Na ons wilde avontuur aan de steiger in Stavoren volgde een intensief rustmoment in de binnenhaven. Daar hebben we voldoende energie opgedaan om onze tocht door Friesland te vervolgen. Op naar Sneek. Daarna gaan we verder naar Grouw.

Voor ons kent de vaarroute Stavoren – Sneek nauwelijks geheimen meer. Ook Sneek zelf hebben we de afgelopen jaren aardig leren kennen. Zeker na ons maandenlange verblijf in een tijdelijke woning op loopafstand van de Waterpoort.
Door de sluis bij Terhorne
Nieuw is het traject dat nu voor ons ligt. Meer dan dertig jaar geleden zijn we hier weleens geweest, maar met onze huidige boot zijn we nog nooit door de sluis bij Terhorne gevaren. Ook van het verdere stuk over het Prinses Margrietkanaal naar Grouw staat ons weinig meer bij.
Op de motor door Friesland
Als we dan toch op de motor moeten varen, dan maar over de binnenwateren, zeggen we herhaaldelijk tegen elkaar. In de afgelopen jaren hebben we vaak lange tochten langs de Portugese, Spaanse en Franse kust gemaakt. Van lekker vlak water was in de meeste gevallen geen sprake. Dat is nu wel anders.

Hoe lekker is het dan om hier te varen. Er valt voldoende te zien, we kunnen op z’n tijd een versnapering nemen en over de koers hoeven we ons geen zorgen te maken; gewoon recht zo die gaat.
Ondiep of teveel diepgang
Bij Grouw verlaten we het PM-kanaal en we vinden een plekje aan de gemeentelijke steiger, denken we.

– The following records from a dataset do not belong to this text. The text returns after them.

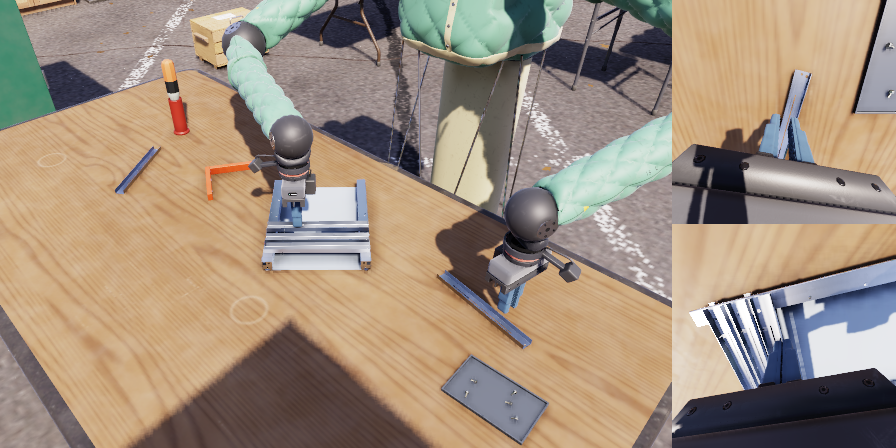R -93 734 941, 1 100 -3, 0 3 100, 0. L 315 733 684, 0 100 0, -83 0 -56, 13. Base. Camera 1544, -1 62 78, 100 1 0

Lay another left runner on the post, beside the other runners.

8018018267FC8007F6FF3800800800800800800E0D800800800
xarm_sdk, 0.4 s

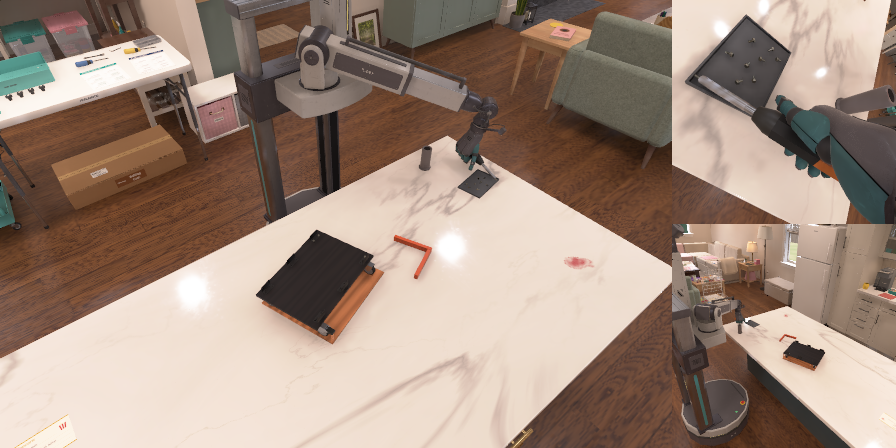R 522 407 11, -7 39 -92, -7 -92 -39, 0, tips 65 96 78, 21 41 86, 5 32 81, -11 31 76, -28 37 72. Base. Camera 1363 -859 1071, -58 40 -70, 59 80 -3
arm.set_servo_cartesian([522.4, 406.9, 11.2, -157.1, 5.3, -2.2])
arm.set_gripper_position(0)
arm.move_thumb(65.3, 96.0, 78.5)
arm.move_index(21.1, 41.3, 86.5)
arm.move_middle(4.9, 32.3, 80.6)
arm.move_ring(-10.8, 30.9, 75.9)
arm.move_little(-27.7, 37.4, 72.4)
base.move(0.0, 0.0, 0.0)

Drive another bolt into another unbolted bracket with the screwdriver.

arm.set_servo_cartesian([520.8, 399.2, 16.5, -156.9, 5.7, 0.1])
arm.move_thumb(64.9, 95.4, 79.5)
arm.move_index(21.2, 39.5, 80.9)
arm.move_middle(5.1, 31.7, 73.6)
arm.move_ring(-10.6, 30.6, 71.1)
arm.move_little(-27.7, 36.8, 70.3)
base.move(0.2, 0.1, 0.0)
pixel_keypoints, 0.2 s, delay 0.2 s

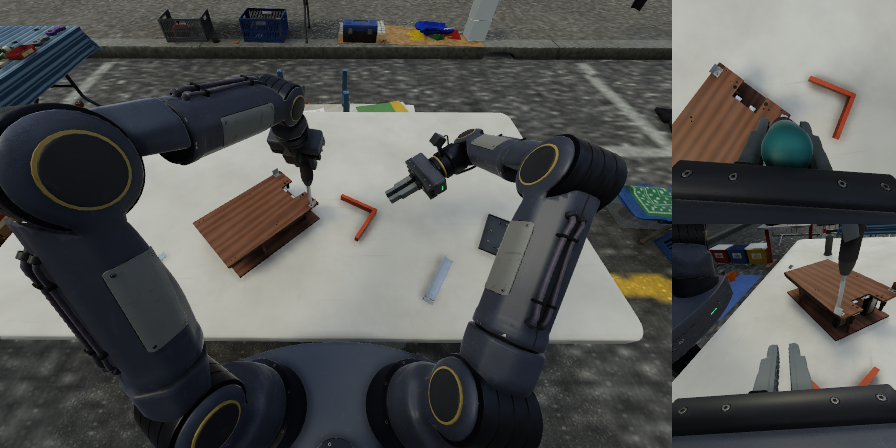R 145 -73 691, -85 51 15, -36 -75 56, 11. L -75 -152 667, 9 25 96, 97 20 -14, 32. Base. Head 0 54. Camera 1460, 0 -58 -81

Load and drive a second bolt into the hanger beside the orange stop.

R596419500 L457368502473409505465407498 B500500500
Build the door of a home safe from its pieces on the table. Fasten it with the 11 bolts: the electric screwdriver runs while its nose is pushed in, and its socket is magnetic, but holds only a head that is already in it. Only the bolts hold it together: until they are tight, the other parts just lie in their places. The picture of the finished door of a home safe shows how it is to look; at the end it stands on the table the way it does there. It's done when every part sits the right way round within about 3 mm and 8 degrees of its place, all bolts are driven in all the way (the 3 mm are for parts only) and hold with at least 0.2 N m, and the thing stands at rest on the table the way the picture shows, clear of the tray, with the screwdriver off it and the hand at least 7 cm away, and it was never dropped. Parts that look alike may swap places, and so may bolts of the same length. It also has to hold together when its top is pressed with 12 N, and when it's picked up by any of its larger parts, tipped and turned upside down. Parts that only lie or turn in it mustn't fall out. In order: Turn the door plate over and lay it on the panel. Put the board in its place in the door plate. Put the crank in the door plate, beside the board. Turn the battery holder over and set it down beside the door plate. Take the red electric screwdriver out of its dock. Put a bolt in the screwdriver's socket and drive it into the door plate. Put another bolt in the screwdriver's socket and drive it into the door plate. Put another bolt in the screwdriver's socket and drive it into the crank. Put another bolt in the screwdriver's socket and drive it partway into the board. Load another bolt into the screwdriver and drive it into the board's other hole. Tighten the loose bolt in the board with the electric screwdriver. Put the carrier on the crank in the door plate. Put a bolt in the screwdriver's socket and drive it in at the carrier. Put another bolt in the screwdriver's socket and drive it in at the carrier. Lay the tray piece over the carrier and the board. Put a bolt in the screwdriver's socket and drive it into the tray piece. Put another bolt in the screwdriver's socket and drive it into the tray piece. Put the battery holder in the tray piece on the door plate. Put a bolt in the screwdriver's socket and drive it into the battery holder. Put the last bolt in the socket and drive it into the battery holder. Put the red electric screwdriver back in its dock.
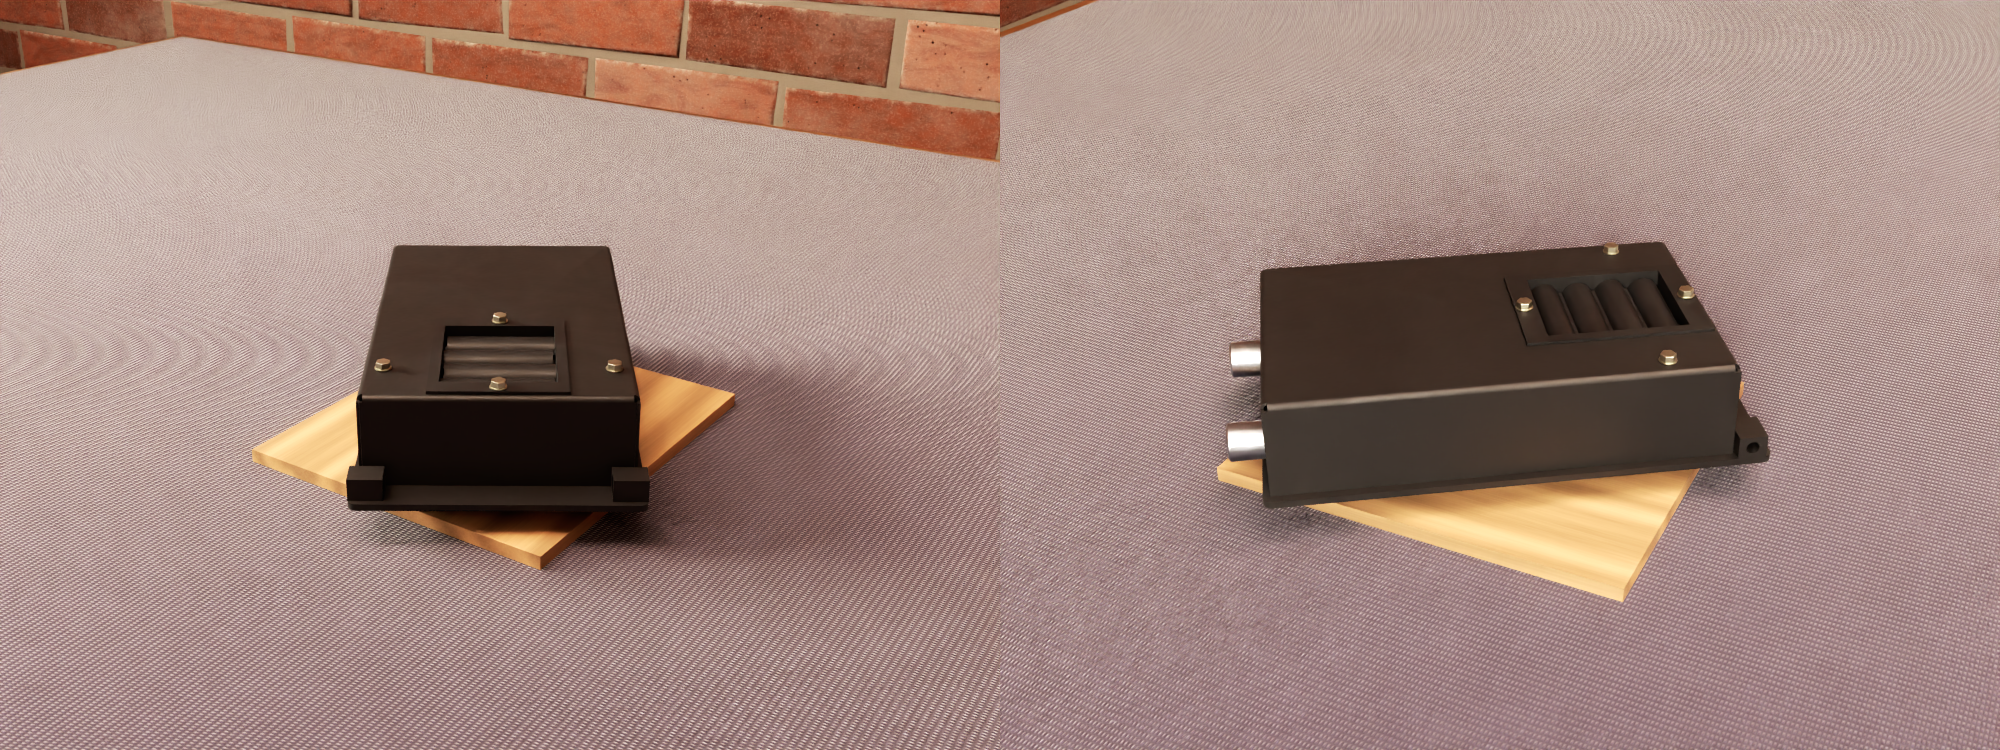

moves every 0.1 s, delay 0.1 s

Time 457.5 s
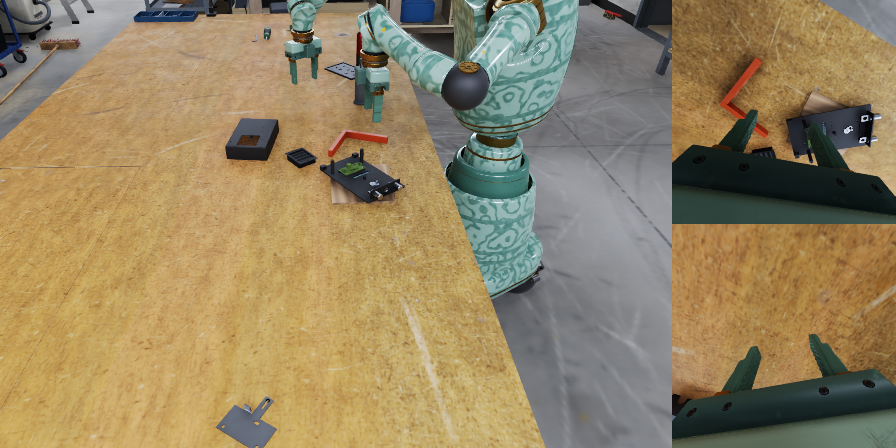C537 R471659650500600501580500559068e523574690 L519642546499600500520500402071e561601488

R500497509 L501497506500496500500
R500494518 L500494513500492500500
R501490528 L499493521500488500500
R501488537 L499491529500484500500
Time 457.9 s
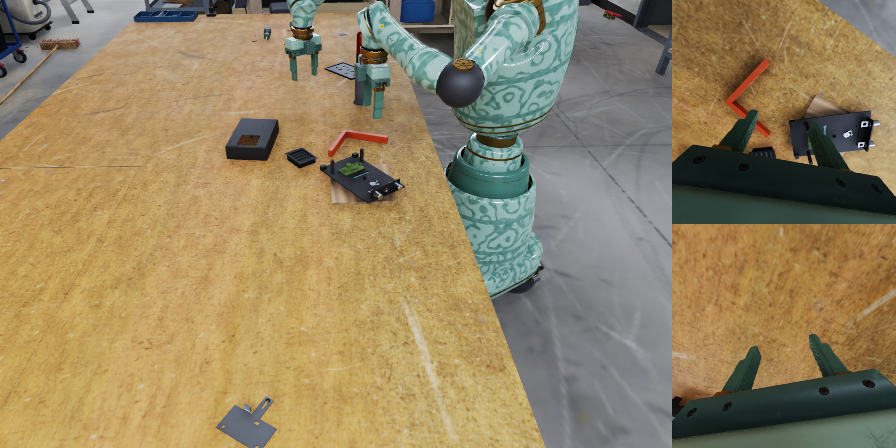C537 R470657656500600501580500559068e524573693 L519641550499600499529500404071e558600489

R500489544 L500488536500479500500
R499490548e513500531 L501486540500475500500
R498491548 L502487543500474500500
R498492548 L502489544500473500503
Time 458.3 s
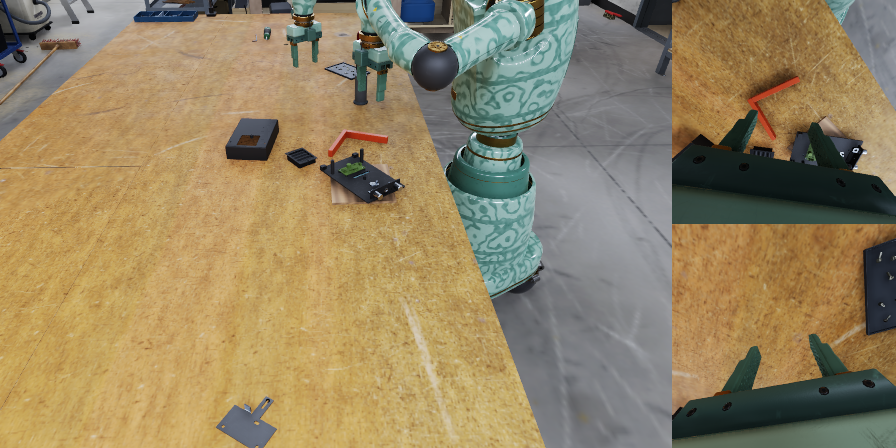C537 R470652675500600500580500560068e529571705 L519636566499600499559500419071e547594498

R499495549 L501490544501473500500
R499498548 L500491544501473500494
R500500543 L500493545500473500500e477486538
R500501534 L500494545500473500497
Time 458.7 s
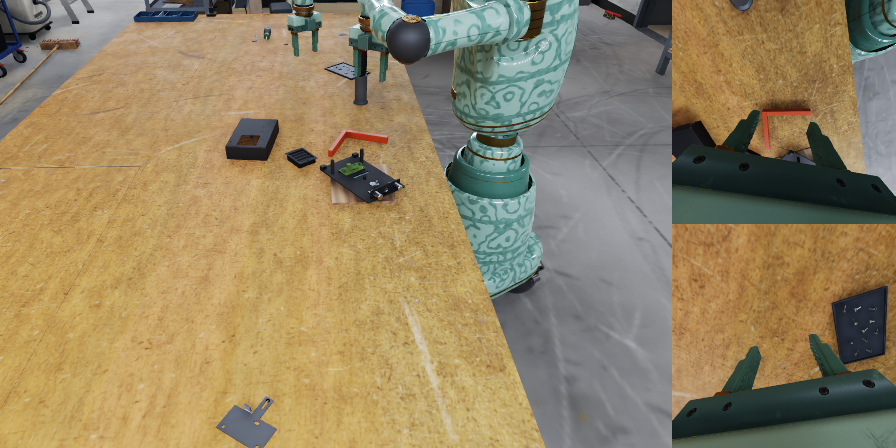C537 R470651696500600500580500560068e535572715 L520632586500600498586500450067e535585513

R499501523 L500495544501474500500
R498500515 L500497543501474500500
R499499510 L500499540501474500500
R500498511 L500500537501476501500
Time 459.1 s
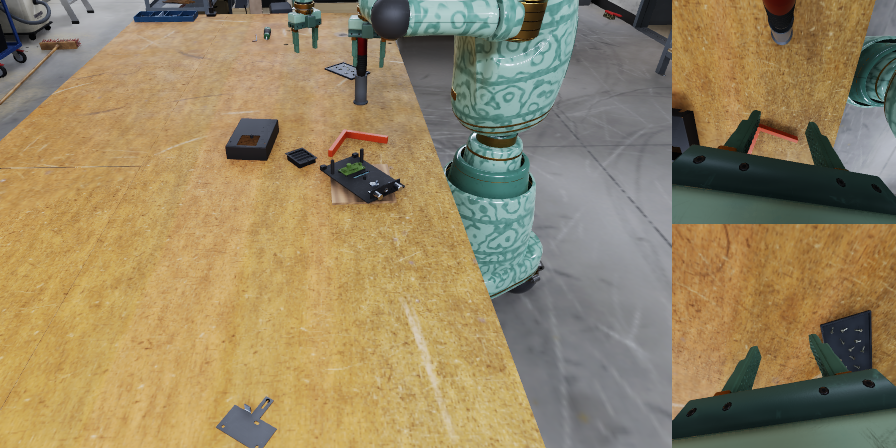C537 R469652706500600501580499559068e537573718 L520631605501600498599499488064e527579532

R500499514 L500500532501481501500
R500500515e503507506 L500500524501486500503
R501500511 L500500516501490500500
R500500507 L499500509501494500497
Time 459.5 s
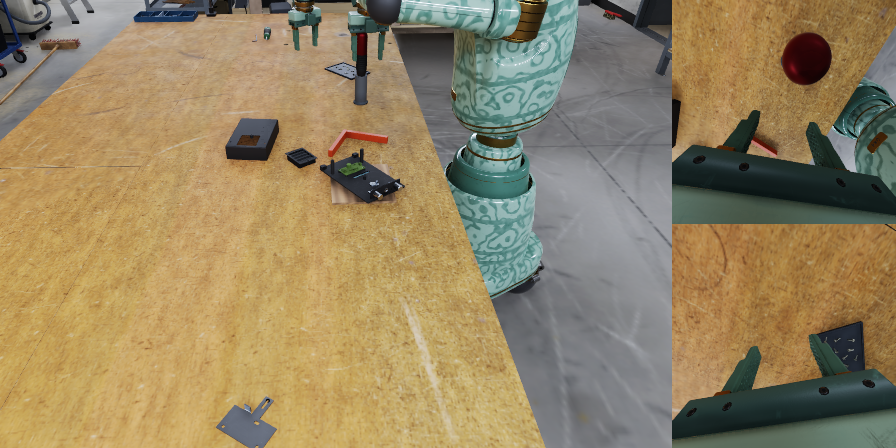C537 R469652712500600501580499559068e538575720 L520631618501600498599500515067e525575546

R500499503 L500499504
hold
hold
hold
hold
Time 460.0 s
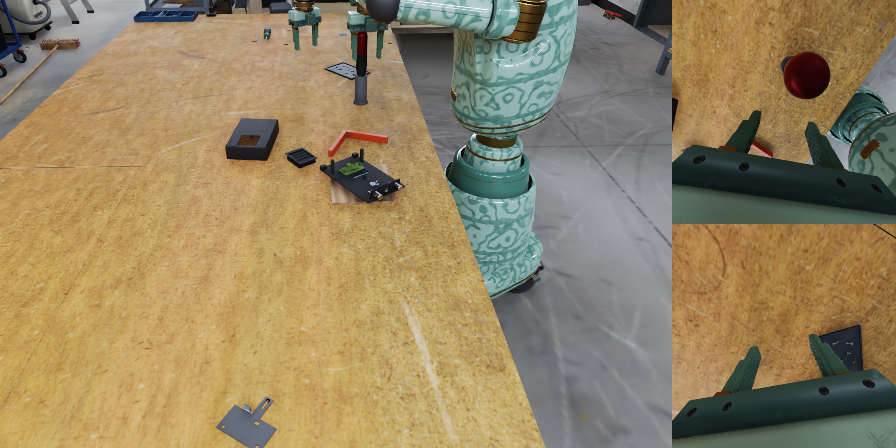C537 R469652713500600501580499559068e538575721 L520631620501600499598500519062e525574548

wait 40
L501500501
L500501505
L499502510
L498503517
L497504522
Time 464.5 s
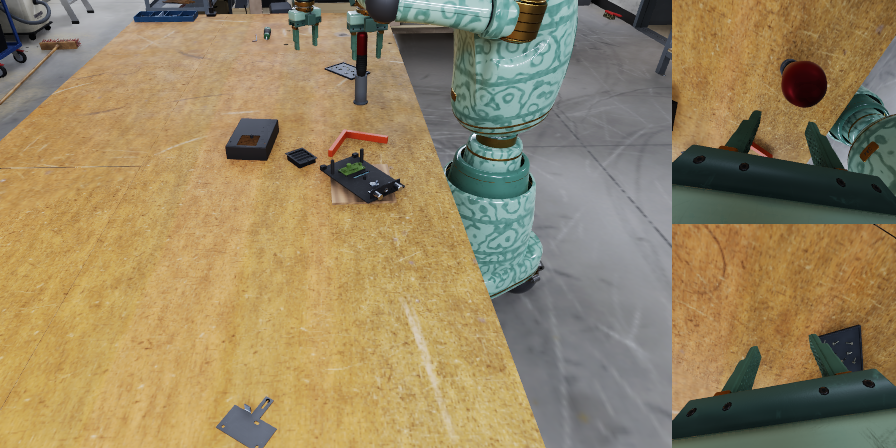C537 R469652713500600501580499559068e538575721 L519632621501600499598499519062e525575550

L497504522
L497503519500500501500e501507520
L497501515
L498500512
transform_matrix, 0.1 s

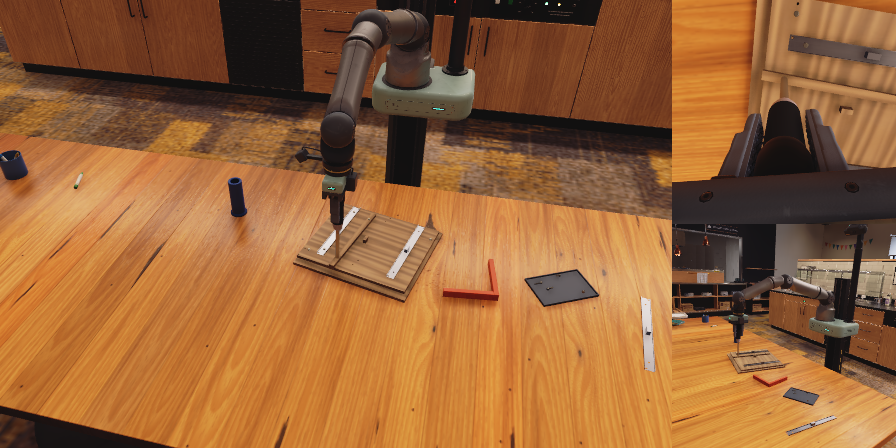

Al snel blijkt dat het water bij de steiger niet diep genoeg is. Of onze diepgang van 1,80 meter is niet bedoeld om hier aan te leggen, dat kan natuurlijk ook. Geen probleem, want de bodem bestaat hier uit zachte modder en we kunnen vastknopen langszij het zeiljacht van een bevriend echtpaar.

Grouw kennen we nauwelijks, dus gaan we op verkenning. Ook willen we twee nieuwe, zwarte stootwillen bemachtigen. Dat moet hier wel lukken, want bijna alles in dit Friese dorp ademt watersport.
Zo komen we een uur later weer terug met de nodige aanvulling op onze scheepsvoorraad – het bier was in de aanbieding bij de plaatselijke supermarkt – en met twee nieuwe, glanzende fenders. En met een aantal indrukken van Grouw, een Friese plaats die een bezoek zeker waard is.



Opmerking
Menig lezer zal het opvallen dat we ‘Grouw’ schrijven en niet ‘Grou’, zoals de Friezen doen. Of ‘Terhorne’ in plaats van ‘Terherne’. Soms leidt dat tot boeiende discussies, maar we hechten er aan om de Nederlandse schrijfwijze te hanteren. Zoals Cees altijd zegt: ”We schrijven toch ook niet Paris, London of Berlin”. Mee eens?